Written by @ChefVickz
I’ve never really liked duck if I am being honest. I got so used to eating it with cucumbers in a pancake that I grew tired of it. This recipe, however, is incredible. I’m sure you will love it.
30 min prep / 15 min cooking
2 duck breasts (340g)
2 heaped tbsp of green seasoning (see recipe below ingredient list)
1 tbsp paprika
Pinch of salt and pepper to taste
1 tbsp of brown sugar
1/2 tsp of allspice
Pinch of chili flakes
(finely blitzed in a food processor or blender):
1/4 green bell pepper
1/2 small onion
1 spring onion stalk
1 green chili pepper
1 red scotch bonnet
2 garlic cloves
1 inch of ginger
Small bunch of coriander
Small bunch of parsley
4 sprigs of thyme
A generous drizzle of olive oil
– Preheat your oven to 200c
– Clean duck breast and pat dry with a paper towel
– Combine all your ingredients in a bowl and leave to marinate for at least an hour (Make sure you season the breast on both sides)
– Place the duck breast skin side down in a non-stick pan on medium to high heat with a drizzle of olive oil for 4 mins for a charred aesthetic. Turn over and seal the other side for 1 minute. Pour off the fat regularly into a heat-proof bowl.
– Place the duck skin side up in a small oven tray and cook for 15 minutes or depending on how you like your duck cooked.

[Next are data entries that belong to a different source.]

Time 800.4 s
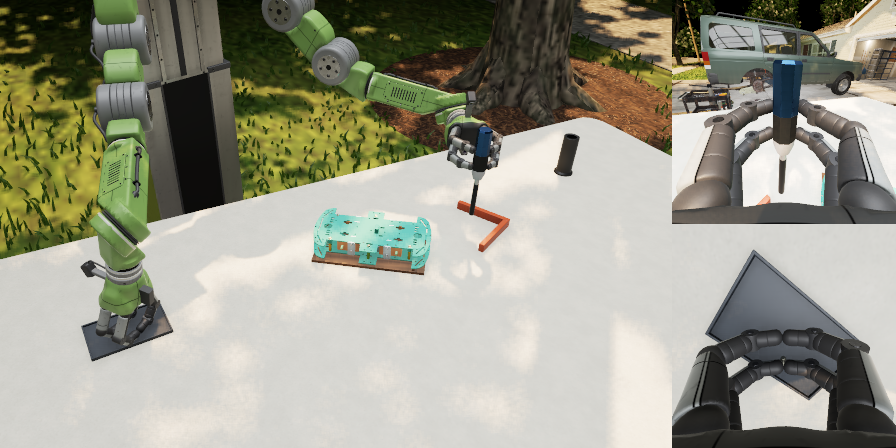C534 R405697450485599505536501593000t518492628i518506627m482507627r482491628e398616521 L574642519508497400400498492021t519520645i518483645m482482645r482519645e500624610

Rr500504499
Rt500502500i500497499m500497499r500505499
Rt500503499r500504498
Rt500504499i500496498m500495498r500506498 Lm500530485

– Once the duck is cooked, let it rest for 5 minutes somewhere warm inside your kitchen
– Slice into 1/2 inch pieces and enjoy!
Once you’ve rested your duck, use the fat and juices and put in a pan with a little butter and brown on low heat, and serve over your sliced duck. You can also use red wine and reduce it in a pan for a richer taste, or add some really ripe plums to your pan for a little tang.